- Directed by: Hansjürgen Pohland
- Screenplay by: Michael Hinz Hansjürgen Pohland
- Based on: Cat and Mouse by Günter Grass
- Produced by: Hansjürgen Pohland
- Starring: Lars Brandt [de]; Peter Brandt [de]; Wolfgang Neuss; ;
- Cinematography: Wolf Wirth
- Edited by: Christa Pohland
- Music by: Attila Zoller
- Production companies: Modern Art Film Zespól Filmowy Rytm
- Distributed by: Gloria Film
- Release date: 7 February 1967;
- Running time: 92 minutes
- Country: West Germany
- Language: German

= Cat and Mouse (1967 film) =

1967 film directed by Hansjürgen Pohland

Cat and Mouse (Katz und Maus) is a 1967 West German drama film directed by Hansjürgen Pohland, based on the novel of the same name by Günter Grass, the second book in the Danzig Trilogy. It is about Mahlke, an alienated child in Danzig during World War II.

Pohland was initially only the producer of the film, but took over as director when the intended director died unexpectedly. The film was released in West German cinemas on 7 February 1967.
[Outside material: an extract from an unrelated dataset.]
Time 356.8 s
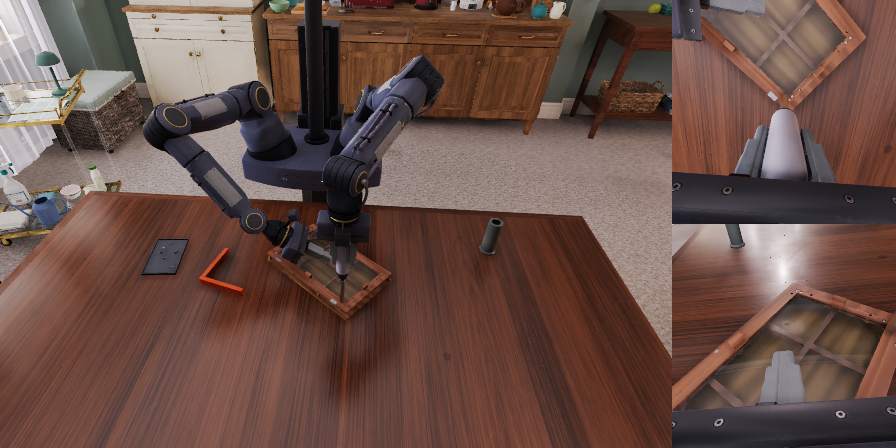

The film was part of the New German Cinema and became highly controversial in Germany upon its release, largely due to the inclusion of a masturbation scene and the casting of the Social Democratic leader Willy Brandt's sons in the roles of Mahlke at different ages. The film has received little attention after the initial release and has been described as a failure.

==Cast==
- Lars Brandt as younger Mahlke
- Peter Brandt as older Mahlke
- Claudia Bremer as Tulla
- Wolfgang Neuss as Pilenz
- Ingrid van Bergen as Mahlke's aunt
- Michael Hinz as fighter pilot
- Herbert Weißbach as Klohse
- Helmut Kircher as Kapitänleutnant
- Christof Arnold as Sonntag
- Hans-Peter Brandes as Esch

==Bibliography==
- Abel, Marco & Fisher, Jaimey (ed.) New German Cinema and Its Global Contexts: A Transnational Art Cinema. Wayne State University Press, 2025.